A fair die is rolled eight times. What is the probability of getting exactly 2 threes, exactly 3 ones, and exactly 2 sixes? I was given the following hint: 
Break the task of counting the desirable outcomes into three subtasks: 


*

*(a) choose the location of the extra non-three, one, or six in the sequence of eight throws,

*(b) permute the seven threes, ones, and sixes, and

*(c) choose a non-three, one, or six to occupy the location determined in subtask (a).
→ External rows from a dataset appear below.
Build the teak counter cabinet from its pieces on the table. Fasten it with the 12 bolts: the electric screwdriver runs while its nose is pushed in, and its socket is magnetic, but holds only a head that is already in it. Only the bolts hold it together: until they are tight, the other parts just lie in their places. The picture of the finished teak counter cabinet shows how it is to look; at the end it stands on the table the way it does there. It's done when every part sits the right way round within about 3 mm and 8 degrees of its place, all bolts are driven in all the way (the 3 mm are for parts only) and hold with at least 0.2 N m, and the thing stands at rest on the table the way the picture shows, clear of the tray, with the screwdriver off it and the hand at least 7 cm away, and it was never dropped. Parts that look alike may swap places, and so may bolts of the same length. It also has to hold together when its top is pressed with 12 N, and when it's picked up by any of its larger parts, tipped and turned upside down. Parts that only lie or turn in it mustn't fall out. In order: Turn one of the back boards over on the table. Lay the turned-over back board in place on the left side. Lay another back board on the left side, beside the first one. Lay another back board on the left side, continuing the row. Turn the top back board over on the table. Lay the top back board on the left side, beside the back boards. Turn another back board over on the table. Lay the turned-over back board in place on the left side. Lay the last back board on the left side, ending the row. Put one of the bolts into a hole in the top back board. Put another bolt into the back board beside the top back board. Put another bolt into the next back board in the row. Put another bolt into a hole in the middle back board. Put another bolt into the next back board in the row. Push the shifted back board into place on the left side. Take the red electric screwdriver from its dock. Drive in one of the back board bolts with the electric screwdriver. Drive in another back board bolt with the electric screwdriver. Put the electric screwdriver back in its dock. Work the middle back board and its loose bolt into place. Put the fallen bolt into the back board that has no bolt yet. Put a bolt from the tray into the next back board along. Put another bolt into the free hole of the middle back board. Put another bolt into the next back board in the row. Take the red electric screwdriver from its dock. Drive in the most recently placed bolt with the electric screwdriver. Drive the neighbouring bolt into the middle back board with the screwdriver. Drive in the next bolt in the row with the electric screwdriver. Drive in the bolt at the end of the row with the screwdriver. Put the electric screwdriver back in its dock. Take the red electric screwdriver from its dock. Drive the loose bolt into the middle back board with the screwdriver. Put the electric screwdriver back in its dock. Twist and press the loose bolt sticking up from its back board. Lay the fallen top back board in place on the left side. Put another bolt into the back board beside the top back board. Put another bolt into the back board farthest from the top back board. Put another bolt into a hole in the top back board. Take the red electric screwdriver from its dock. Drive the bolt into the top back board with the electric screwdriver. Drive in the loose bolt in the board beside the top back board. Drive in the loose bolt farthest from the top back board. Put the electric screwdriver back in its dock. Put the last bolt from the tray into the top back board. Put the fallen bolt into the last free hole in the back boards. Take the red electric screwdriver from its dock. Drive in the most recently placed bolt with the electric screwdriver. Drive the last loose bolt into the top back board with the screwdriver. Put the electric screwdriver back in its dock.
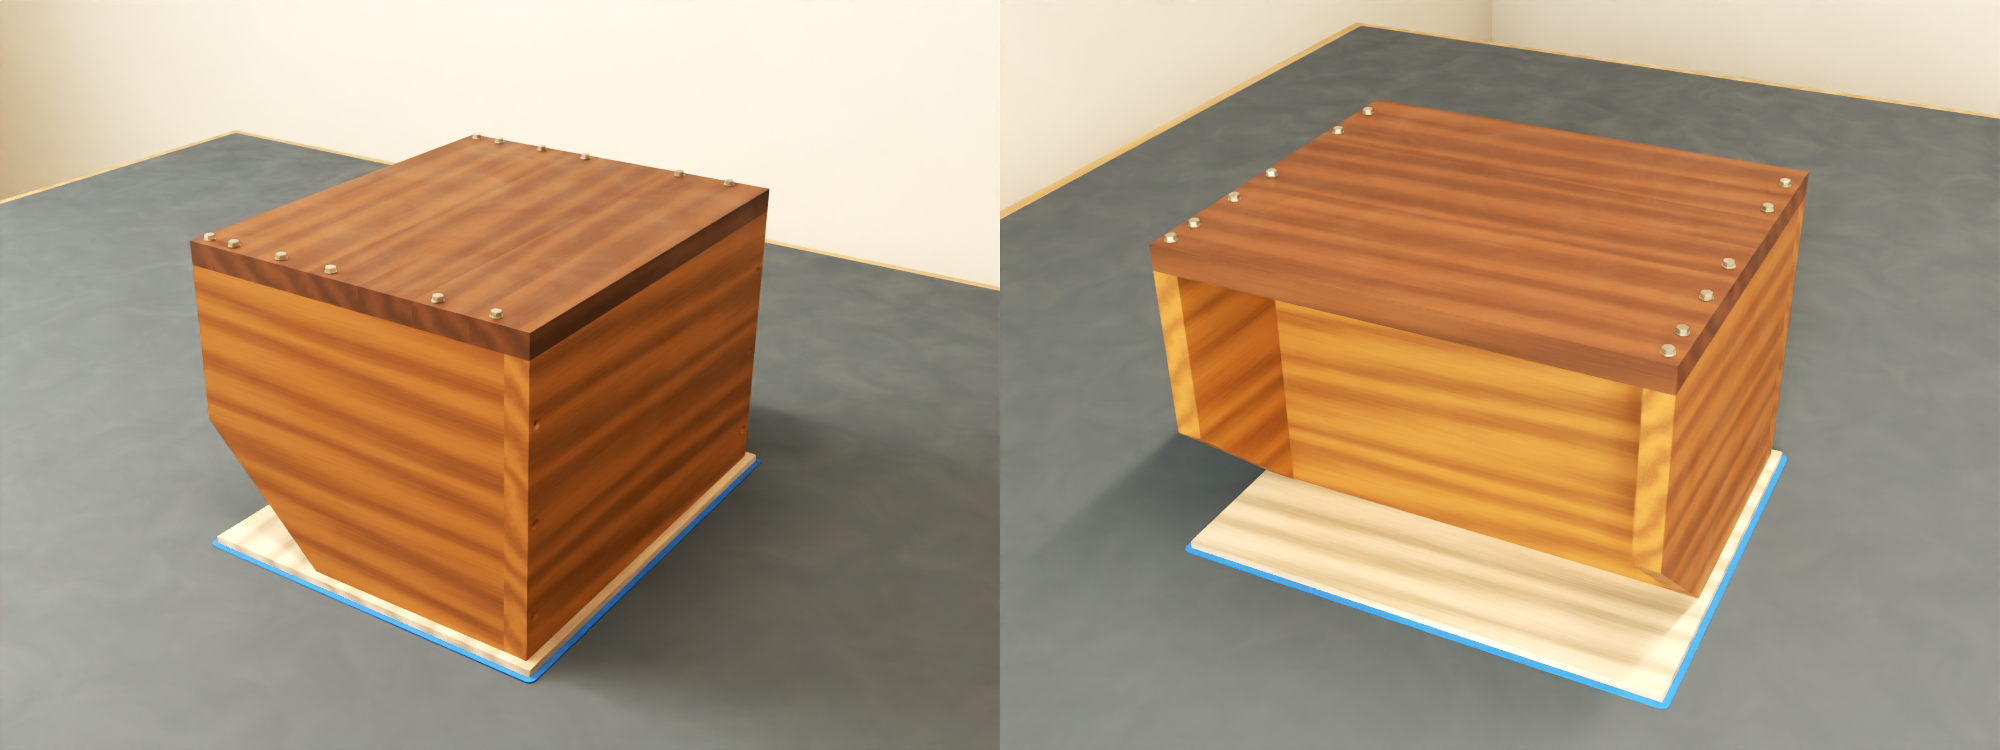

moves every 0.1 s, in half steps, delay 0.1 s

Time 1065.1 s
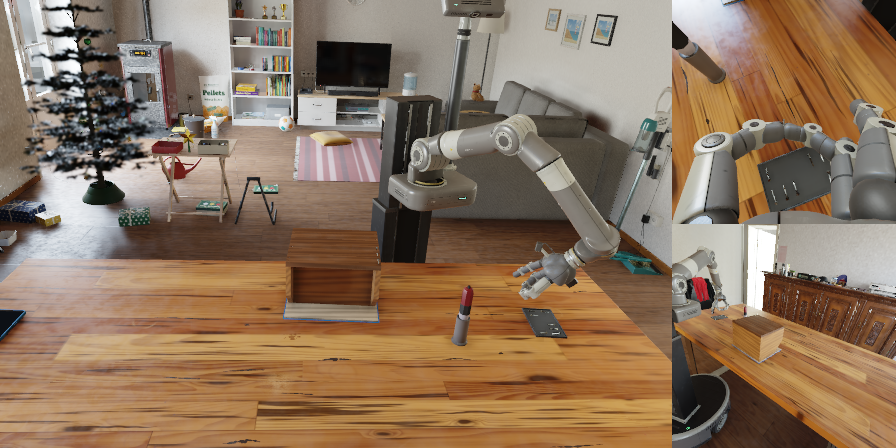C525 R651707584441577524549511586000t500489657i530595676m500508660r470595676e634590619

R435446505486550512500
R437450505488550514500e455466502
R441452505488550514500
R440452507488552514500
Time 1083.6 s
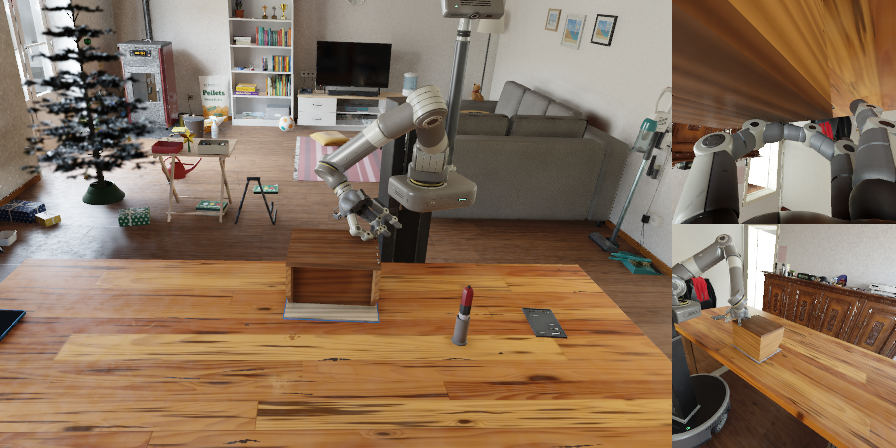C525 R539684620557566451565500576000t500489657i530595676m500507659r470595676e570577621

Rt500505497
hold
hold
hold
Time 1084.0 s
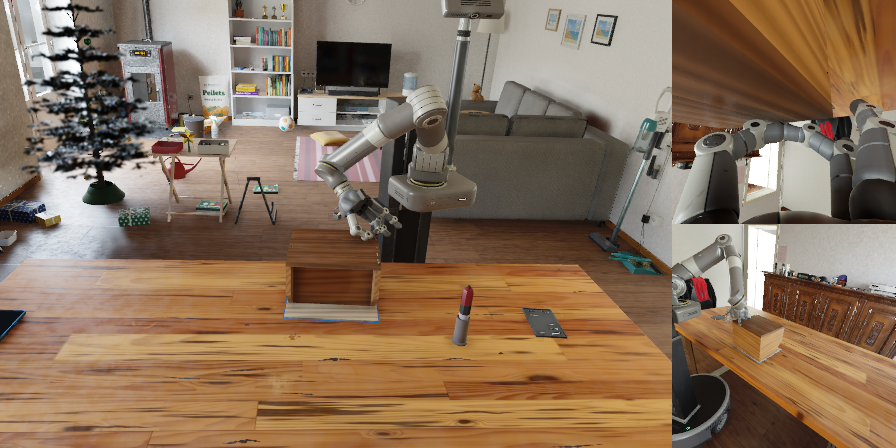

However, I am confused by this hint. From my understanding, in order to combine these three tasks, I would do:
$$8 \times (2!) \times  (2!) \times  (2!) \times \frac{\left(\frac 12\right)^8}{8!}$$
because there are 8 possible locations for the extra non-three, one, or six; the permutations of the threes, ones, and sixes are $2!, 2!$, and $3!$; and the probability of not rolling a one, three, or six 8 times is $\left(\frac 12\right)^8$. But this doesn't seem correct for some reason. Disregarding the hint, I would approach the problem by doing the following:
$$8 \times \left(\frac 16\right)^7 x \left(\frac 56\right)$$
I can't really tell which approach is correct, because I'm having a really hard time visualizing this problem.
 A: Record the outcome of the rolling as a string of length $8$, made  of symbols chosen from $\{1,2,3,4,5,6\}$. There are $6^8$ such strings, all equally likely if the die is fair and rolled fairly.
Now we count the number of good strings, where good means fitting the specifications in the title.
The location of the digit which is different from $3$, $1$, or $6$ can be chosen in $8$ ways. For each choice of location, there are $3$ ways to choose which one of the three possibilities the  "odd" digit will be. Thus there are $(8)(3)$ ways to decide on the location and type of the "odd" digit.
For every way of doing the above two tasks, there are $7$ empty slots. There are $\frac{7!}{2!3!2!}$ ways of filling them with two $3$'s, three $1$'s, and two $6$'s. That gives a total of $(8)(3)\left(\frac{7!}{2!3!2!}\right)$ good strings. Divide by $6^8$ for the probability.
We can count the number of ways of filling the $7$ slots more slowly. The location of the $3$'s can be chosen in $\binom{7}{2}$ ways. For each of thse choices, the location of the $1$'s can be chosen in $\binom{5}{3}$ ways, for a total of $\binom{7}{2}\binom{5}{3}$. That gives the expression $(8)(3)\binom{7}{2}\binom{5}{3}$ for the number of good strings.
Remark: There are other ways to organize the count. For example, let us make an $8$-letter string, made up of two $3$'s, three $1$'s, two $6$'s, and an $x$, to act as a placeholder for the "odd" number. There are $\frac{8!}{2!3!2!}$ ways to do this. Multiply by $3$, because $x$ can be replaced by any of $3$ values.
A: Let $D_k$ be the event that the die turns up $k$. Let $D_{i_1}, D_{i_2}, \cdots D_{i_k}$ denote the event that the first roll turns up $i_1$,the second $i_2$, etc.
First compute $D_3 D_3 D_1 D_1 D_1 D_6 D_6 D_k$, where $k \in \{ 2, 4, 5\}$. The probability of this specific event for a particular $k$ is $\frac{1}{6^8}$, and the combined probability of the (mutually exclusive) events for $k \in \{ 2, 4, 5\}$ is given by $3 \frac{1}{6^8}$.
Now see how we can rearrange the events. First select the positions for the 3's, there are $\binom{8}{2}$ possibilities. Now select the 1's, there are $\binom{6}{3}$ possibilities, and finally select the 6's, there are $\binom{3}{2}$ possibilities. Note that $\binom{8}{2} \binom{6}{3} \binom{3}{2} = \frac{8!}{2!\, 3!\, 2!}$.
Hence the answer is $3 \frac{1}{6^8} \frac{8!}{2!\, 3!\, 2!} = \frac{35}{11664}$.